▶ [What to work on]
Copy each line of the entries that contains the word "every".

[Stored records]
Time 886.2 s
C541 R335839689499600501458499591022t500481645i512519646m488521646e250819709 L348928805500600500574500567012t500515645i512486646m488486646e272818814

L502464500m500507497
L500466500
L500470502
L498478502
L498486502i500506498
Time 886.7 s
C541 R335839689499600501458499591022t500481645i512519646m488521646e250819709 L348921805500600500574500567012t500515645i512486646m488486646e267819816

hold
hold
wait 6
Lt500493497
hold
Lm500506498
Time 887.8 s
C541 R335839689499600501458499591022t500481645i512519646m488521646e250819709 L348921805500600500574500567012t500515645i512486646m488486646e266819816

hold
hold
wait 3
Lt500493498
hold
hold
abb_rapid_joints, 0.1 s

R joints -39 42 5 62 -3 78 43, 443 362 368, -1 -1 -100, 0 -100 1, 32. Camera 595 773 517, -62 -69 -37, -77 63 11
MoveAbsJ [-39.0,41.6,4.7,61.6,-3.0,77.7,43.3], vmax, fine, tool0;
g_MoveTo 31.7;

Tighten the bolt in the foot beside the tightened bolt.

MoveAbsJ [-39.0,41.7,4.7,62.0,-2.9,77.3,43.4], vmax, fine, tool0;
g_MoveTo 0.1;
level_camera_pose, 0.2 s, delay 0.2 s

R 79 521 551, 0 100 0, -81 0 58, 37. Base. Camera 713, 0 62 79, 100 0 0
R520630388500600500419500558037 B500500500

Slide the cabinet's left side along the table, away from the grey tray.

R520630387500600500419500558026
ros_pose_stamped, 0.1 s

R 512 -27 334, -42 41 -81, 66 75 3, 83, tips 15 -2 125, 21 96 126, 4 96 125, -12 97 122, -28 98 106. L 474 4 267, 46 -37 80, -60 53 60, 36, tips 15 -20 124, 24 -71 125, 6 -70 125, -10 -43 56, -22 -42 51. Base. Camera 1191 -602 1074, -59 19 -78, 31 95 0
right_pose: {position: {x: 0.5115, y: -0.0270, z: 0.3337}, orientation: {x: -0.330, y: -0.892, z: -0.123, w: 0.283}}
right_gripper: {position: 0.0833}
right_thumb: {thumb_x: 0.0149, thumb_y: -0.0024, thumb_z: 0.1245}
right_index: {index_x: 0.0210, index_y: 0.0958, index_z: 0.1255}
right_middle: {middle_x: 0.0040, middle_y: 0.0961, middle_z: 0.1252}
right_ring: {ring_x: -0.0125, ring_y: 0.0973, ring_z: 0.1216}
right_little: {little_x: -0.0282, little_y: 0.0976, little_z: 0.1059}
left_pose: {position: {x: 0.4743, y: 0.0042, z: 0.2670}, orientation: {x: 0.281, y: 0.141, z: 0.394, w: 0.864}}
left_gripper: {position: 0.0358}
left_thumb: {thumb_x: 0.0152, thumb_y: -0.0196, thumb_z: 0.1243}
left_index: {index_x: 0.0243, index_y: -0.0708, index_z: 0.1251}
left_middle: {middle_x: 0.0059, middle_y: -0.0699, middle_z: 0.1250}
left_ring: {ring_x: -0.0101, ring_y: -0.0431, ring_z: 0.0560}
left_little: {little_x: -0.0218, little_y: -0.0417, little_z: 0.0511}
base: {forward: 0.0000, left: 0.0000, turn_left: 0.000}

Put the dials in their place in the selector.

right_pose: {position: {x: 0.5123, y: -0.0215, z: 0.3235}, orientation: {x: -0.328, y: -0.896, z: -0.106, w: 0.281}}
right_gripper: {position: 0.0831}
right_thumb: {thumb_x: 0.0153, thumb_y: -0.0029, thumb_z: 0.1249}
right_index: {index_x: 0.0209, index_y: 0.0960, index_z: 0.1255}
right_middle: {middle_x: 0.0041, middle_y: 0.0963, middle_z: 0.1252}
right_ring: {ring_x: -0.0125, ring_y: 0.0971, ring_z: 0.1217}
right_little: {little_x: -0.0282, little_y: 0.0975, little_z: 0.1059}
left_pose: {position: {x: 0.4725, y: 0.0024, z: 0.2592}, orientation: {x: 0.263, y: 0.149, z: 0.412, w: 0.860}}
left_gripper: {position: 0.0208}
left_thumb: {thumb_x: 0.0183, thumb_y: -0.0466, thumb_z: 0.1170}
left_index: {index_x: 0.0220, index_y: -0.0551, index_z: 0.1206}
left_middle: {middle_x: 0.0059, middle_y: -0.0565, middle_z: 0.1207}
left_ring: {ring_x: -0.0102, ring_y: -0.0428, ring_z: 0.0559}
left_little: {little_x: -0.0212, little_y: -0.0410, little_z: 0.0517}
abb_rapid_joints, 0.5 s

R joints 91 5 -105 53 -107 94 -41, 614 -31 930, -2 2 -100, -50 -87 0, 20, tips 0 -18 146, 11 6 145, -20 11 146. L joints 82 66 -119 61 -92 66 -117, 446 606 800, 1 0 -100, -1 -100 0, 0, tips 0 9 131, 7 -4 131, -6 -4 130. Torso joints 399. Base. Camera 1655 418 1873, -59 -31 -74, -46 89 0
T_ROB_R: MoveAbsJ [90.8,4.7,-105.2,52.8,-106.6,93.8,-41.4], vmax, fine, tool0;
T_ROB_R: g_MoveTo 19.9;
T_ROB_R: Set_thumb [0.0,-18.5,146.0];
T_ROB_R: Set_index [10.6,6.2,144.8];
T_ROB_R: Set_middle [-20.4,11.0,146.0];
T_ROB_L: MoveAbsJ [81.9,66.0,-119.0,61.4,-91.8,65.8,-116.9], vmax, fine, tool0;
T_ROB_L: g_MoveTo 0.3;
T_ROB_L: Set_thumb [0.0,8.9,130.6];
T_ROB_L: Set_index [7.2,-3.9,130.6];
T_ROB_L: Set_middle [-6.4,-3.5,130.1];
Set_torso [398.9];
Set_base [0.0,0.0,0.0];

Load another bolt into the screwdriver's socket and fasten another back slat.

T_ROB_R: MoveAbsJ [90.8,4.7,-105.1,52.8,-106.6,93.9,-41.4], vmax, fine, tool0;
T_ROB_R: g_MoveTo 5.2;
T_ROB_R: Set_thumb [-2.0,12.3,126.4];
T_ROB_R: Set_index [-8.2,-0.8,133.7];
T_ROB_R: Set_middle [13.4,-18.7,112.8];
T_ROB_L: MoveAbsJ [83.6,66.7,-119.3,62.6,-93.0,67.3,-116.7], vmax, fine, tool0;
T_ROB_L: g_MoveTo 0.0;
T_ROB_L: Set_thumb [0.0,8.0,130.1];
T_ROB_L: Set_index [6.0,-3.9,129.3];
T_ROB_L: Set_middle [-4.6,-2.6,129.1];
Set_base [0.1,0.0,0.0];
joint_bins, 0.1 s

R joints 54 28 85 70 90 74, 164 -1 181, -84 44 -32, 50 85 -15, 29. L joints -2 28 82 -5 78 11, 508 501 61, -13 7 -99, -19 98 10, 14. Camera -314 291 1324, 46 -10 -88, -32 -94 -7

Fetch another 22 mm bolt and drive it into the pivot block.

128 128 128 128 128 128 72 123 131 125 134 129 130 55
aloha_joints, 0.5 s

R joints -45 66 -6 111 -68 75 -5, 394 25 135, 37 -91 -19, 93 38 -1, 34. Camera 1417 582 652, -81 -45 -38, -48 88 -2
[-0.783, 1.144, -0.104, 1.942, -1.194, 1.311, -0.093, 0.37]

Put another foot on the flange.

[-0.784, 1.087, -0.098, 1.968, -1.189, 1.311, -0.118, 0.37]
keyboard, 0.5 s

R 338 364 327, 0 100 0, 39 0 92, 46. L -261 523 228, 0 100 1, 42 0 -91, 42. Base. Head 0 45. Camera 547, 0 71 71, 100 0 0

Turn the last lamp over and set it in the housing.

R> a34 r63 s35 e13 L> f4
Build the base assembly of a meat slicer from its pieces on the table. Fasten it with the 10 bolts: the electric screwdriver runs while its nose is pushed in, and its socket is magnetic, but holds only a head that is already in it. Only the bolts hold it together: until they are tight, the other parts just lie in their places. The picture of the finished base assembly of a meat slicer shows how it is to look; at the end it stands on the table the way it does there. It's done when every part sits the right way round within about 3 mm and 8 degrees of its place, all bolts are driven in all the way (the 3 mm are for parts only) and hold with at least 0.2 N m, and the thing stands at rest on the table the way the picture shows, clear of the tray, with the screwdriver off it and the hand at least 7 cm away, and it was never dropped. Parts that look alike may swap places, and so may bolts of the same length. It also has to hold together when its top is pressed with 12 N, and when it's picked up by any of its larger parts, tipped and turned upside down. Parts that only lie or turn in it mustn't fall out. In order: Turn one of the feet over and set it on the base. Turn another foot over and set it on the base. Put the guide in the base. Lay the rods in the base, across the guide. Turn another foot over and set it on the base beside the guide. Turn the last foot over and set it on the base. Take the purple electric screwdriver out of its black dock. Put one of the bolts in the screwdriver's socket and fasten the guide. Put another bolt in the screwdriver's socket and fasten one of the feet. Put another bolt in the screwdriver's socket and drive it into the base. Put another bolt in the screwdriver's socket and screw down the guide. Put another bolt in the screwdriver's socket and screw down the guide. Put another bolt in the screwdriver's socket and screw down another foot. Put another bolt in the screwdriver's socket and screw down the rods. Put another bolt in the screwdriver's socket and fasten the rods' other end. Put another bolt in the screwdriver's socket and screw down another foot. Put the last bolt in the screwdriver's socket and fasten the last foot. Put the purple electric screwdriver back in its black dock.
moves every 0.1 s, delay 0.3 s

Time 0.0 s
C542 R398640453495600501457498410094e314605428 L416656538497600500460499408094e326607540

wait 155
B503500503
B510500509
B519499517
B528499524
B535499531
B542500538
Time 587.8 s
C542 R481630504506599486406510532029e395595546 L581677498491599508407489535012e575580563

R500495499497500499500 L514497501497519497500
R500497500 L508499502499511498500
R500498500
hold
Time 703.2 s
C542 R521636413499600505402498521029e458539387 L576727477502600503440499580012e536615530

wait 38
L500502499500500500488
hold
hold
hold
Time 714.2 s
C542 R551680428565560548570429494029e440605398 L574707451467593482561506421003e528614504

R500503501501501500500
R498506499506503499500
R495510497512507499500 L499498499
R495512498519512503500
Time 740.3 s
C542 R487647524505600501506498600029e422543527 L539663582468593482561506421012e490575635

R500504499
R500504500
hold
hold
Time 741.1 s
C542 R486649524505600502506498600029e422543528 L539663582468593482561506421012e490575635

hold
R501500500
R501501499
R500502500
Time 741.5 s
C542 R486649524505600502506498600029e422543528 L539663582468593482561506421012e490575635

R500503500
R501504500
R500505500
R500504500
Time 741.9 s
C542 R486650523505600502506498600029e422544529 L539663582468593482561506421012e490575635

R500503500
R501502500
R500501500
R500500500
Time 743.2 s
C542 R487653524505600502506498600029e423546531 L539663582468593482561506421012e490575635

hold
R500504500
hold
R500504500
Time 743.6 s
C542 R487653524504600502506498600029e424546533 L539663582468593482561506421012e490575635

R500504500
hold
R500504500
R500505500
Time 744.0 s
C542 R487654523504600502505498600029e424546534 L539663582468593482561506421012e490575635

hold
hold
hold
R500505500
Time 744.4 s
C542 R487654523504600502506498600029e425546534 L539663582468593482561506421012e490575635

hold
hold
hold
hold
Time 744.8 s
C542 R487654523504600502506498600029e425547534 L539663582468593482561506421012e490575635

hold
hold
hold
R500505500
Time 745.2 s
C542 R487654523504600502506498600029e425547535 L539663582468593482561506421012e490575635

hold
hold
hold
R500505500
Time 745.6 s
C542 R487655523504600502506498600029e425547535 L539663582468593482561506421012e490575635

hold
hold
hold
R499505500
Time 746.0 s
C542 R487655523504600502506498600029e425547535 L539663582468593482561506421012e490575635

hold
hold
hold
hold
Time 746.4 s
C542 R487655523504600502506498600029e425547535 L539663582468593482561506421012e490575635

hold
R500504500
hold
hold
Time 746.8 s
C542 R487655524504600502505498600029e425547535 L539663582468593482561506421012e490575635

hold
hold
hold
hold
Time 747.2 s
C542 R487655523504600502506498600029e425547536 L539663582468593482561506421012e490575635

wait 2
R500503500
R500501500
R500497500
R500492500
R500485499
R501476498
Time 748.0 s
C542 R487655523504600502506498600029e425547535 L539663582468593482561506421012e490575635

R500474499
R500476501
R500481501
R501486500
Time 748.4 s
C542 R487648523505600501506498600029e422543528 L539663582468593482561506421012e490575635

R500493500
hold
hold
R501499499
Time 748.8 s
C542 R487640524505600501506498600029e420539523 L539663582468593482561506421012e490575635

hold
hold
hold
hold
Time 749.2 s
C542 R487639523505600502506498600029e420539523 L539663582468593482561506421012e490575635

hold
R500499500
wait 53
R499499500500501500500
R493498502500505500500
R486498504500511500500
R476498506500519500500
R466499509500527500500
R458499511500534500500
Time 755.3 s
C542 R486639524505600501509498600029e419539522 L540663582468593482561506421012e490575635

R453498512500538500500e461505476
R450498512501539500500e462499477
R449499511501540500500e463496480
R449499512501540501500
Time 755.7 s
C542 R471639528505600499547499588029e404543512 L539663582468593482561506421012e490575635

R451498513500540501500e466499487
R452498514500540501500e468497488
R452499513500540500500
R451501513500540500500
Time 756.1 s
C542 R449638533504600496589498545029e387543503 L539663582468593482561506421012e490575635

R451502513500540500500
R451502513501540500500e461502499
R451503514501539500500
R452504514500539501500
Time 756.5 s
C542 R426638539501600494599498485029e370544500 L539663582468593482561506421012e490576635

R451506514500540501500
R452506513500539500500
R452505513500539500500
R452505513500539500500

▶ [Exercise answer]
Build the base assembly of a meat slicer from its pieces on the table. Fasten it with the 10 bolts: the electric screwdriver runs while its nose is pushed in, and its socket is magnetic, but holds only a head that is already in it. Only the bolts hold it together: until they are tight, the other parts just lie in their places. The picture of the finished base assembly of a meat slicer shows how it is to look; at the end it stands on the table the way it does there. It's done when every part sits the right way round within about 3 mm and 8 degrees of its place, all bolts are driven in all the way (the 3 mm are for parts only) and hold with at least 0.2 N m, and the thing stands at rest on the table the way the picture shows, clear of the tray, with the screwdriver off it and the hand at least 7 cm away, and it was never dropped. Parts that look alike may swap places, and so may bolts of the same length. It also has to hold together when its top is pressed with 12 N, and when it's picked up by any of its larger parts, tipped and turned upside down. Parts that only lie or turn in it mustn't fall out. In order: Turn one of the feet over and set it on the base. Turn another foot over and set it on the base. Put the guide in the base. Lay the rods in the base, across the guide. Turn another foot over and set it on the base beside the guide. Turn the last foot over and set it on the base. Take the purple electric screwdriver out of its black dock. Put one of the bolts in the screwdriver's socket and fasten the guide. Put another bolt in the screwdriver's socket and fasten one of the feet. Put another bolt in the screwdriver's socket and drive it into the base. Put another bolt in the screwdriver's socket and screw down the guide. Put another bolt in the screwdriver's socket and screw down the guide. Put another bolt in the screwdriver's socket and screw down another foot. Put another bolt in the screwdriver's socket and screw down the rods. Put another bolt in the screwdriver's socket and fasten the rods' other end. Put another bolt in the screwdriver's socket and screw down another foot. Put the last bolt in the screwdriver's socket and fasten the last foot. Put the purple electric screwdriver back in its black dock.
moves every 0.1 s, delay 0.3 s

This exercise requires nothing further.